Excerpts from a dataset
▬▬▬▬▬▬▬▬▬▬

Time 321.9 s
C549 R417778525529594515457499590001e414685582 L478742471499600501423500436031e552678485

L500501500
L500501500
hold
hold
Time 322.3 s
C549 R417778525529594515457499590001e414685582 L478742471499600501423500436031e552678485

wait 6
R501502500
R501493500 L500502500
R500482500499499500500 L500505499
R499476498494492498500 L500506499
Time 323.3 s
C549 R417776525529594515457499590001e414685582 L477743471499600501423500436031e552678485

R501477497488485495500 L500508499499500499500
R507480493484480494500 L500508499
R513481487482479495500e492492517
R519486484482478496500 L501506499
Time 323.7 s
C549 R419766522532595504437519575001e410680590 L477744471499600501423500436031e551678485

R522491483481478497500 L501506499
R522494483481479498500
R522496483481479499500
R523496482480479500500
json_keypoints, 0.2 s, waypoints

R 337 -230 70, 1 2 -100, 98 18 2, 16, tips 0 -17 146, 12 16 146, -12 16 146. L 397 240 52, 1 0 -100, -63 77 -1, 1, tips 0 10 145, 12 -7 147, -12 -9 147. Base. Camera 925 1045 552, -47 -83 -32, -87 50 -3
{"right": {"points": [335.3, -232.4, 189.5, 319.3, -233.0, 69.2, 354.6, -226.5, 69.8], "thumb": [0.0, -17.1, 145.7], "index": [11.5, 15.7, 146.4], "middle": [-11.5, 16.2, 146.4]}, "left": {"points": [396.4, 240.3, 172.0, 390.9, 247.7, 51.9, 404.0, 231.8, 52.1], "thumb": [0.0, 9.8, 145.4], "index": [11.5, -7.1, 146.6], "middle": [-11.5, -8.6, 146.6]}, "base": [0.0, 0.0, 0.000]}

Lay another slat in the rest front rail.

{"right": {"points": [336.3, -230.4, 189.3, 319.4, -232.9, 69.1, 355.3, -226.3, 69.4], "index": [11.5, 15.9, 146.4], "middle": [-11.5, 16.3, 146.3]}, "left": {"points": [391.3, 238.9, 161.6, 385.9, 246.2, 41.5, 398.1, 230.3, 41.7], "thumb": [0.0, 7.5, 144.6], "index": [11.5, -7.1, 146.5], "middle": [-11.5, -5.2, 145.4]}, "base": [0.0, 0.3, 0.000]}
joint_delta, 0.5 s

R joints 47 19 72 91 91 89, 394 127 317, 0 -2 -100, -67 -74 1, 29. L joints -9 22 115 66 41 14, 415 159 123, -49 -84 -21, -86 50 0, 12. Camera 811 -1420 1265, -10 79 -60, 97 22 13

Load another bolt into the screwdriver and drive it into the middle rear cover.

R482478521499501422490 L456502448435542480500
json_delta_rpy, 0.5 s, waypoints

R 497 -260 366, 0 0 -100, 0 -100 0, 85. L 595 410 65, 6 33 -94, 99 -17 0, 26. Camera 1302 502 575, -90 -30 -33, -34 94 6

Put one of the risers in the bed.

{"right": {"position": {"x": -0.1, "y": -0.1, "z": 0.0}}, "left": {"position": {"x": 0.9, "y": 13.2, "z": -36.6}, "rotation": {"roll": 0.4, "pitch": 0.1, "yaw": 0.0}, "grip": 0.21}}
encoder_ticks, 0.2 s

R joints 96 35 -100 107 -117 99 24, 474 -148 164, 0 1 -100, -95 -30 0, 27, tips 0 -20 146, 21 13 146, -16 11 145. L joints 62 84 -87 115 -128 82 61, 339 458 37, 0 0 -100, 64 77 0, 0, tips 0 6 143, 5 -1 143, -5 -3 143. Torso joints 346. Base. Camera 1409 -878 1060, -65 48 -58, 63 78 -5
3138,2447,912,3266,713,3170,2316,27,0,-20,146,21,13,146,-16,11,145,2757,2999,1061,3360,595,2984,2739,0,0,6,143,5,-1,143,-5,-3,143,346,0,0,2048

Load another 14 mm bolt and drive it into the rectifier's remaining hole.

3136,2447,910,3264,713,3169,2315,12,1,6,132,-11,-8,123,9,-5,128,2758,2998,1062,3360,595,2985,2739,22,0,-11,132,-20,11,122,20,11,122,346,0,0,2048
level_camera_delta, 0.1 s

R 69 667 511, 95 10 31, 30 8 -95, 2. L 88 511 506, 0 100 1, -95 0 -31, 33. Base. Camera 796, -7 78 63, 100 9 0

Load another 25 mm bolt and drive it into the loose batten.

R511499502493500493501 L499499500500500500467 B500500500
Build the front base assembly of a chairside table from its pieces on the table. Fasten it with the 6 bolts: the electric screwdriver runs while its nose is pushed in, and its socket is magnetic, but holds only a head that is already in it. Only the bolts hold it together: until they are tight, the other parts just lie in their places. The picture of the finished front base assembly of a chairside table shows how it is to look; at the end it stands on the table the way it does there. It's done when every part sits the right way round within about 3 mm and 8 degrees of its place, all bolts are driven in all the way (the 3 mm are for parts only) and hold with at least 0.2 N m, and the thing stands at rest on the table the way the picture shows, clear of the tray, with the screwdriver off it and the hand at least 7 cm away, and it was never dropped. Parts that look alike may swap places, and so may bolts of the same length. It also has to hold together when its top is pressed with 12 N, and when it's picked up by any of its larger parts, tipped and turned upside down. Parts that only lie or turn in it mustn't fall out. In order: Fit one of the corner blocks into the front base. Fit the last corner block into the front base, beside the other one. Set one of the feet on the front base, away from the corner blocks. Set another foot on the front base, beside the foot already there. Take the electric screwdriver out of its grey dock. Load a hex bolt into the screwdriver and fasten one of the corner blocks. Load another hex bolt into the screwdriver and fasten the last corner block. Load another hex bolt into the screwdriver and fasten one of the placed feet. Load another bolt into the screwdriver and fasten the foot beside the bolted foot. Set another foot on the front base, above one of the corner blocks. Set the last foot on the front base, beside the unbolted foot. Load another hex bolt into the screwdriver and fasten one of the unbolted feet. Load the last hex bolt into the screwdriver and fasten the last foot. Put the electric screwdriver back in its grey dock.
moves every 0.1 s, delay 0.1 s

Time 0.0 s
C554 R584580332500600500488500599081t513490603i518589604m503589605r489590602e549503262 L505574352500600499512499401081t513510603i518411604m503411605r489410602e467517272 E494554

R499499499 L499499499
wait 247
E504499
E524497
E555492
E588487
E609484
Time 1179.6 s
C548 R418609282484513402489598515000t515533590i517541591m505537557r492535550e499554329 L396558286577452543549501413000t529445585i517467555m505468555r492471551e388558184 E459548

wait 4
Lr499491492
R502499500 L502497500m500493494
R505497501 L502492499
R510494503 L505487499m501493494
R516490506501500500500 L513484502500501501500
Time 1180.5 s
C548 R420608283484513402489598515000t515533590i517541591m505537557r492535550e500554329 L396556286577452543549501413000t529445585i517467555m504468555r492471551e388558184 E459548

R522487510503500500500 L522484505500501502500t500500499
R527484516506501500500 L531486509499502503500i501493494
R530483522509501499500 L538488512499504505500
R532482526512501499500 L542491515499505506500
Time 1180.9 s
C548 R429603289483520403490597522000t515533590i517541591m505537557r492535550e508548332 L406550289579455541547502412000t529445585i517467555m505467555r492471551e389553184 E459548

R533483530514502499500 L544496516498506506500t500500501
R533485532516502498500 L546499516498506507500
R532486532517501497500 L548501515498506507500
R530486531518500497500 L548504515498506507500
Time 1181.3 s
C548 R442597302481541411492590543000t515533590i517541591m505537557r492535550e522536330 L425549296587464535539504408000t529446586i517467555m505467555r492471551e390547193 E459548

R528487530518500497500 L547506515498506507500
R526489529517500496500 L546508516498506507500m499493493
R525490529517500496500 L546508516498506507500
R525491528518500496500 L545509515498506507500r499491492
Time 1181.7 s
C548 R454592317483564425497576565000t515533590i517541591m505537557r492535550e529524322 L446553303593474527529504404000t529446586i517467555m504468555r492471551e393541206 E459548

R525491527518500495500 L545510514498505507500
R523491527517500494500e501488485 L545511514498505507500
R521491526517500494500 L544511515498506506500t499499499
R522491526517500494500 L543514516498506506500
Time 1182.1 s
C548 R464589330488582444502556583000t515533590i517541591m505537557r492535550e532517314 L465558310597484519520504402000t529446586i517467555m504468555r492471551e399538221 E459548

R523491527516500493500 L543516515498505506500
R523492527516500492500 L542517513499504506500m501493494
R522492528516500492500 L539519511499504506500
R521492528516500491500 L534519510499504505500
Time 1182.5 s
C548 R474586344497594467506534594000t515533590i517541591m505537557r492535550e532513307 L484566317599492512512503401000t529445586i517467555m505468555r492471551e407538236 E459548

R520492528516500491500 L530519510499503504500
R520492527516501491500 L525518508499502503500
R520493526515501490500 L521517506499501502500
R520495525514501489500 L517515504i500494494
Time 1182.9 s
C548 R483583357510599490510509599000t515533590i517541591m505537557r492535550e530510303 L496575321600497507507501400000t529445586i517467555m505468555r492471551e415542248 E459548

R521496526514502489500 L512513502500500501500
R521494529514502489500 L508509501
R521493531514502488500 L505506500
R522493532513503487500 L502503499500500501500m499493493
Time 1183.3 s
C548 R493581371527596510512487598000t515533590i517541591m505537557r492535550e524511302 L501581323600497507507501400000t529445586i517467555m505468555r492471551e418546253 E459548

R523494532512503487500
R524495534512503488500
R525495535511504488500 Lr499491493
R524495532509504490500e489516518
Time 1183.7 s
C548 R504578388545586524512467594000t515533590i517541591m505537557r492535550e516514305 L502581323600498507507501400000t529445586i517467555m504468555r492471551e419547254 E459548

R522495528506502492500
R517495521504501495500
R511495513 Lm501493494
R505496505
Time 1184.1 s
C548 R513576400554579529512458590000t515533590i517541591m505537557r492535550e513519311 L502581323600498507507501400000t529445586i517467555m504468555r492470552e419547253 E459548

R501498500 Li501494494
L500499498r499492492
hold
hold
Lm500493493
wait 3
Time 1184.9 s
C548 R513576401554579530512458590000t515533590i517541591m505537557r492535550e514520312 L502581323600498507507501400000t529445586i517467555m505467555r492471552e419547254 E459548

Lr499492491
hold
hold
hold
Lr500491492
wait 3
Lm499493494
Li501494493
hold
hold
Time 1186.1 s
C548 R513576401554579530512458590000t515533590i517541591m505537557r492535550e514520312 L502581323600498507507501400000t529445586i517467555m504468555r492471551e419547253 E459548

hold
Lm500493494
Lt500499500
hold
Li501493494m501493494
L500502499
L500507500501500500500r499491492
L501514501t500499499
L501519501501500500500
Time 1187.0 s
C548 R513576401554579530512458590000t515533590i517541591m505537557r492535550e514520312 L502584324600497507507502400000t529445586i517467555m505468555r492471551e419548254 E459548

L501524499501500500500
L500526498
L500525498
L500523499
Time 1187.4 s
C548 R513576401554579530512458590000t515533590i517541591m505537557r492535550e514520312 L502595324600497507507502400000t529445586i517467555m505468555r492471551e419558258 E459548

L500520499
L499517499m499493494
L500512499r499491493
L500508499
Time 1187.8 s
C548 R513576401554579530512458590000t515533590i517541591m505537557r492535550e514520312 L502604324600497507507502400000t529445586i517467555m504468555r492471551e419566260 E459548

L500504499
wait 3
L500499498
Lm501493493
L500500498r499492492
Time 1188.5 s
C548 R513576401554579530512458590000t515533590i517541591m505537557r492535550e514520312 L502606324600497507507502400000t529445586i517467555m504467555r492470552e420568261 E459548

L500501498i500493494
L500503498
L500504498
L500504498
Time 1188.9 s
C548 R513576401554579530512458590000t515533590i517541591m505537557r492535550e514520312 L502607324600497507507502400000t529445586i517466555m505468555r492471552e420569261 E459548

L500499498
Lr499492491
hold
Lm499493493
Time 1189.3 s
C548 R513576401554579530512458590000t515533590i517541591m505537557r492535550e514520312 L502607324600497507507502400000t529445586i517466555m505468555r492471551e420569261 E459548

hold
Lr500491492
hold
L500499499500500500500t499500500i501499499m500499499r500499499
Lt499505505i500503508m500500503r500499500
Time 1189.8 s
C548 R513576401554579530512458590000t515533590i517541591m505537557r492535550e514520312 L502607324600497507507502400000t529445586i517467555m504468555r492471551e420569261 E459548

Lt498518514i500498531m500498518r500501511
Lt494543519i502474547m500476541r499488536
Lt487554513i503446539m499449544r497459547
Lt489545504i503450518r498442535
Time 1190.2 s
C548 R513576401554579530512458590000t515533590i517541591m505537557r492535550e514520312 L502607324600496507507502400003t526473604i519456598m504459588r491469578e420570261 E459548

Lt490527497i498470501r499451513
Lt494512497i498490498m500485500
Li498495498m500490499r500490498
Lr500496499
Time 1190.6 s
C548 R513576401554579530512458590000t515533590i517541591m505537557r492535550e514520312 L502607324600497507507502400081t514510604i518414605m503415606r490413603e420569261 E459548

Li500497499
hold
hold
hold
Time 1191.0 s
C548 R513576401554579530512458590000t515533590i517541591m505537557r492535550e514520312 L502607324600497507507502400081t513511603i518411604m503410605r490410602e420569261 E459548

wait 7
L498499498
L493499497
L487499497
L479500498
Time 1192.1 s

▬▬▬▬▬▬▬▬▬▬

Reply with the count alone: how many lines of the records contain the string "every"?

2